Michelle la petite souris travaille à temps plein dans une usine de comptoir en mélamine. Tous les jours, elle inspecte des imitations de marbre et de bois et d’autres matières inconnues pour quelques sous de rien du tout. Elle est mariée depuis longtemps à Gaston le gros rat, mais elle ne l’aime plus et désire de moins en moins secrètement le divorce. Il faut dire que Gaston le gros rat, grand avocat de réputation mondiale, ne lui fait plus l’amour depuis des années, refuse de lui payer des cours du soir, et ne lui laisse même pas quelques sous pour se payer un morceau de fromage une fois de temps en temps.

Un jour, Michelle la petite souris fait part à son gros rat d’époux qu’elle en a marre. Marre, marre, marre. Ce dernier, plutôt que de réviser ses positions, promet de payer les cours du soir de Michelle et lui achète des morceaux de fromage qu’il choisit lui-même, à condition qu’elle mette une grande photo de lui sur sa table de chevet, sur le mur de la cuisine et sur son t-shirt quand elle marche dans la rue, juste pour montrer aux autres combien tendre et amoureux et attentionné est son rat mari. Michelle, le cœur en diète depuis longtemps, se laisse bercer d’illusions quant à l’amour soudainement revigoré de son époux, et accepte le marché. Et voilà l’heureuse souris qui déambule dans la rue museau en l’air, poumpoumpoum, la photo de son mari sur son ventre gonflé de fromage bon marché.

Cette ruse de Gaston fonctionnera quelques années, jusqu’au jour où Michelle se rend compte que son mari refuse toujours de payer ses cours du soir, qu’il ne lui a pas fait l’amour depuis 10 ans si ce n’est que pour l’enculer, qu’il lui coupe la parole dès qu'elle parle en public, et qu’en plus, il prend quelques bouchées de chaque morceau de fromage avant de lui donner.

Alors, les Tout Petits, que fera Michelle la souris?
Elle pousse Gaston dans le caniveau? Elle le trompe avec un raton plus généreux? Elle divorce et devient lesbienne?

Noooooon!!

Elle engage un dispendieux avocat qu’elle paye de sa poche pour démontrer que son mari bouffe la moitié de son fromage.

À la fin, Gaston le gros rat se fera gronder avec un gros doigt devant le nez. Vilain Gaston! Vilain, vilain!

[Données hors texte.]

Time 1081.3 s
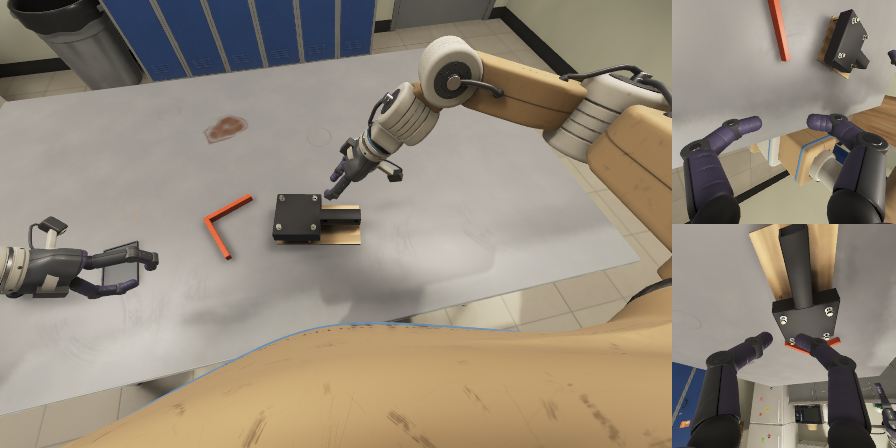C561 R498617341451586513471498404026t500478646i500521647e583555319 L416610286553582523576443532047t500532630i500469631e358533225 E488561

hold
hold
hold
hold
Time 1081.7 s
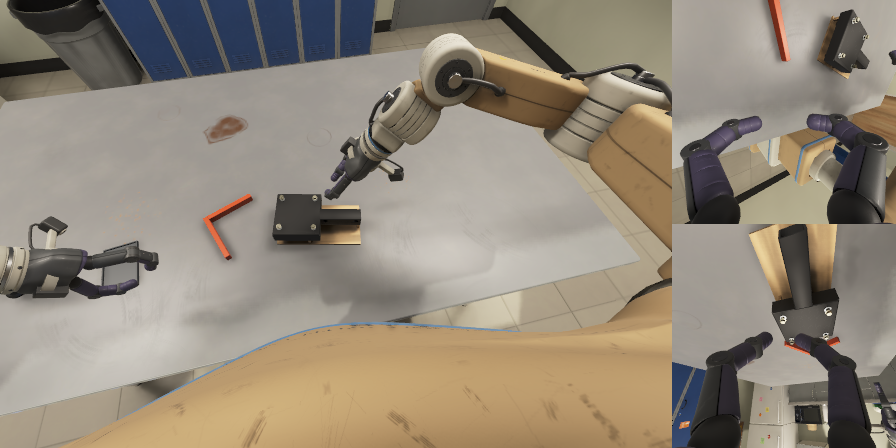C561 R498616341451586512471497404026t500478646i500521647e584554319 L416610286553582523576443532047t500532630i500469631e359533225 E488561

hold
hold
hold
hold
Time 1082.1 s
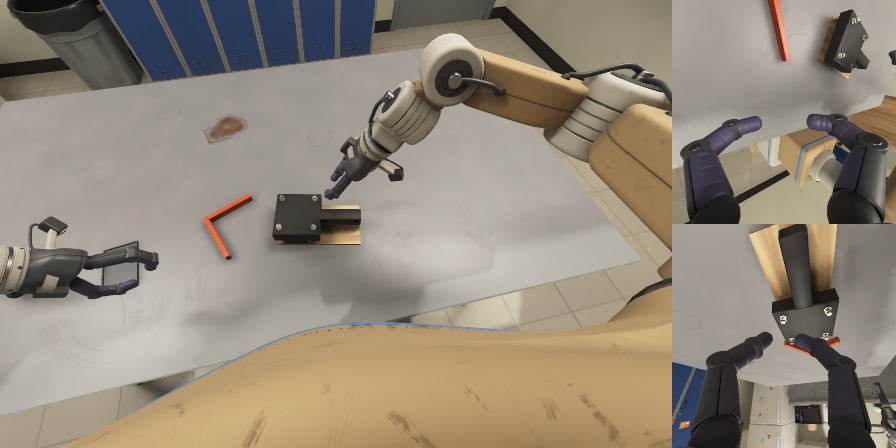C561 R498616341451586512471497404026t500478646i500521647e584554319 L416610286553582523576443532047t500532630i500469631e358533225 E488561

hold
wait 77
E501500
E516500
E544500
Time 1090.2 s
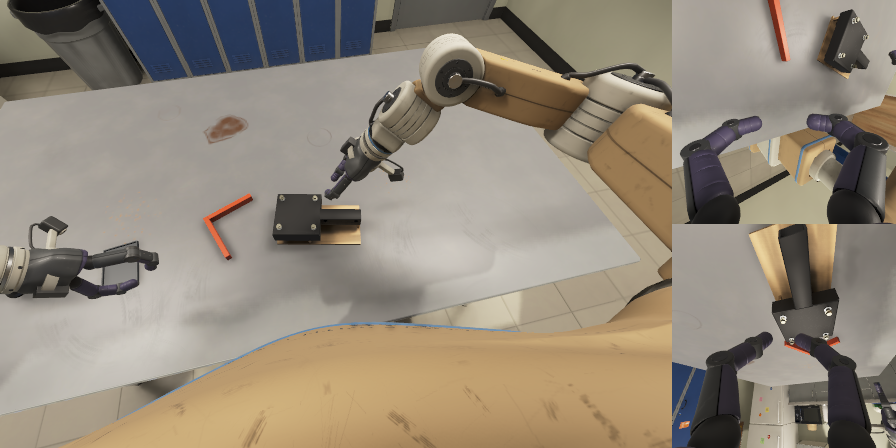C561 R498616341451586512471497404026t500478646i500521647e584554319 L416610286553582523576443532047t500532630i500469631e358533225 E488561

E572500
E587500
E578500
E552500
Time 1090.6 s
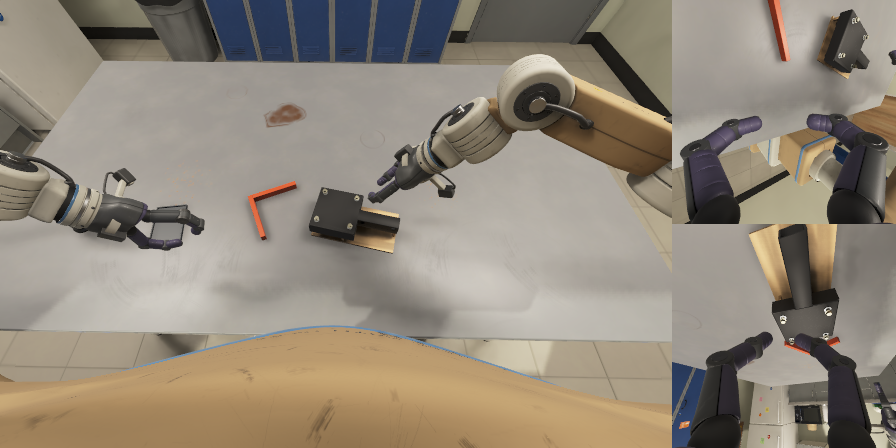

Voici, mes Tout Petits, l’histoire de Michelle, la petite souris.

La semaine prochaine, je vous raconterai l’histoire de la commission Gomery et du scandale des commandites…

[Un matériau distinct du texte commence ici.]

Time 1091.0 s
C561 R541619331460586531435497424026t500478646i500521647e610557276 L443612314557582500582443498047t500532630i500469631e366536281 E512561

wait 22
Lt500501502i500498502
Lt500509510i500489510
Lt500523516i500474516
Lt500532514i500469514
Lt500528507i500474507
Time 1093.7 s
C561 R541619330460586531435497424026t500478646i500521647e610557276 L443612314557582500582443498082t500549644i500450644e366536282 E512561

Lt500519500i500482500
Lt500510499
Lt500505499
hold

…Quoi vous dites? Je viens de la raconter?...

mercredi 2 novembre 2005

Les oiseaux ne se marient plus

Je joue à l’optimiste depuis quelque temps déjà, et ça m’obligeait chaque jour à changer ma moto de côté de rue, sous la pluie des queues d’ouragans, pour éviter la contravention. D’ailleurs, un jour, quelqu’un devra m’expliquer le pourquoi de cette obligation bihebdomadaire montréalaise… Peut-être est-ce l’âge qui me fait plus douillet, mais les quelques jours d’octobre où il n’a pas plu, il faisait trop froid pour me rendre au boulot en moto. À ma défense, d’aucuns savent que s’il fait froid en ville (où j’habite), combien glaciale est la température toujours plus basse de la banlieue (où je travaille). Il paraît que ce réchauffement propre aux villes est causé par l’activité humaine. Peut-on alors en déduire que la froid de la banlieue est alors causée par l’inactivité humaine, ou mieux, l’activité inhumaine? Mais ici, comme il m’arrive souvent en banlieue, je m’égare…

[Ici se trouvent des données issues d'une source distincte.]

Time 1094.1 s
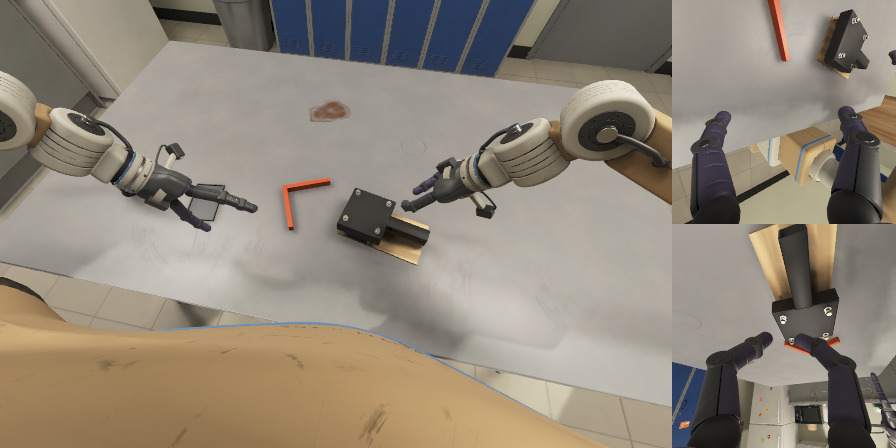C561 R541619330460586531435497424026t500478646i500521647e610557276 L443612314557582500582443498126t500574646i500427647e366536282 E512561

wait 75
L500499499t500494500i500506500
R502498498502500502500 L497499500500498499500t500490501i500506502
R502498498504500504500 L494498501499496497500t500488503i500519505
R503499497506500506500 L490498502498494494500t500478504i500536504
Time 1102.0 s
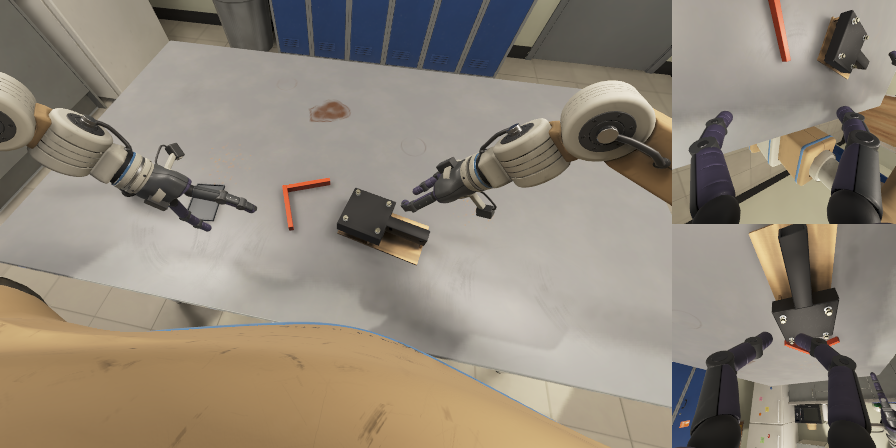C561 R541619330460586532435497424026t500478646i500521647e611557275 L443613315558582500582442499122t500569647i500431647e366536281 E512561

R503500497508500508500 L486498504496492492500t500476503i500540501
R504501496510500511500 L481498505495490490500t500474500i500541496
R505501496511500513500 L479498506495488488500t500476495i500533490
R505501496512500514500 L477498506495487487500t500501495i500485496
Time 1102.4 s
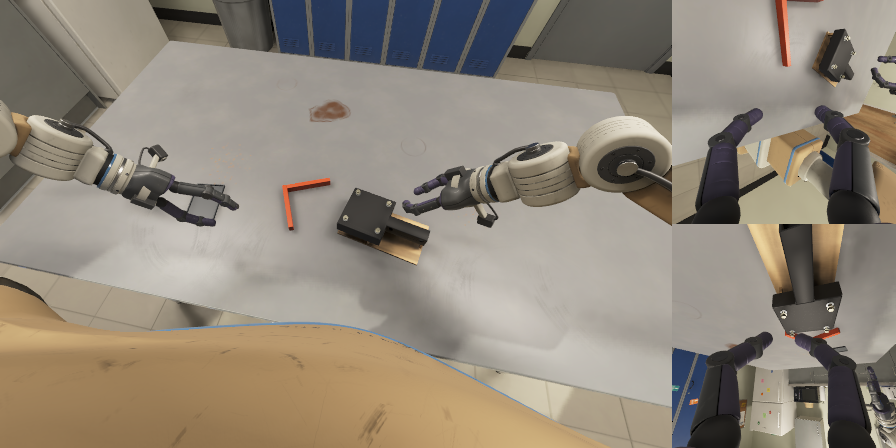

Toujours est-il que ce matin, en sortant de chez moi, la tuque de mon voisin m’a rappelé qu’il y a une fin à toute bonne chose, telles les randonnées en moto, et qu’avant de rouler dans la gadoue, il me vaudrait mieux remiser l’engin. Alors pour goûter une dernière fois cette année au vent sur mes joues, pour sentir cette fragile invulnérabilité au son de mon faux Harley, j’ai roulé quelques kilomètres dans les feuilles ocres avant de me diriger vers le garage où mon fier deux-roues hibernera (je sais, ma moto hiVerne, mais laissez-moi mes illusions sur la nature de ma bête…)

Au garage, sous une cinquantaine d’oies volant en V vers le sud, j’attendais pour discuter huile et batterie avec mon mécano près d’un papa motard et de son mioche grimaçant. Pour faire un peu la conversation, j’ai demandé au trois-pommes s’il avait vu le mariage d’oiseaux dans le ciel. Il m’a regardé comme si j’étais un débile léger:
- C’est pas un mariage, ils s’en vont dans le Sud…

Voilà. En 2005, les oiseaux ne se marient plus.

Aujourd’hui, j’ai perdu ma moto pour les cinq prochains mois, et la vie, un peu de poésie.